It is true, though, that the features of a good basis usually only include shortness and orthogonality, and not the “rescaling of the canonical basis” we assumed in the first place. So, let’s consider a basis of that kind, like \{v_1 = (\frac{\sqrt{3}}{2}, \frac{1}{2}), v_2 = (\frac{1}{2}, \frac{\sqrt{3}}{2})\}. If we wrote down the minimum problem we would have to solve given a challenge point, it would be pretty similar to the one with the bad basis, with the equations not being independent. Looks like bad luck, uh?

However, not all hope is lost! In fact, we can look for the rotation matrix that will turn that basis into a stretching of the canonical one, finding v_1', v_2'! Then we can rotate the challenge point x as well, and solve the problem with respect to those new basis vectors. Of course that is not going to be the solution to the problem, but we can easily rotate it back to find the real solution!

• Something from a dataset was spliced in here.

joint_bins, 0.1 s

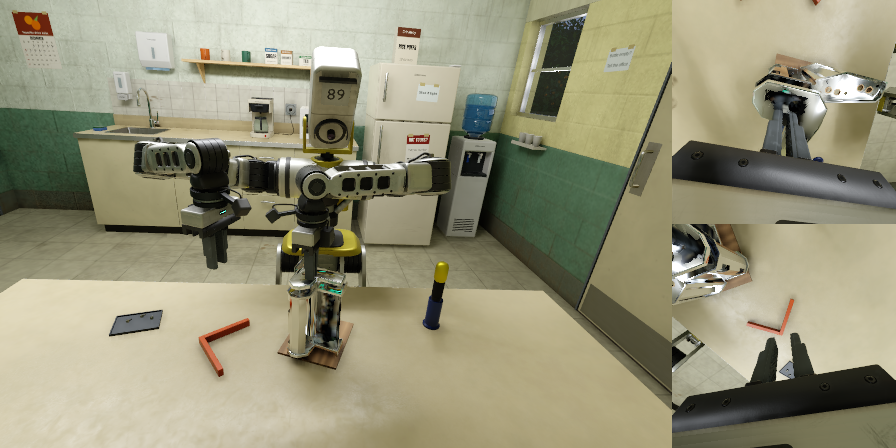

However, given that using a basis of this kind does not make the opponent job any harder, but only increases the computational cost for the honest party, I do not see why this should ever be used. Instead, I guess the best choices for good basis are the stretched canonical ones.

(This may be obvious, but having a generic orthogonal basis is not enough for an opponent to break the problem. If it is orthogonal, but its vectors are long, bad luck!)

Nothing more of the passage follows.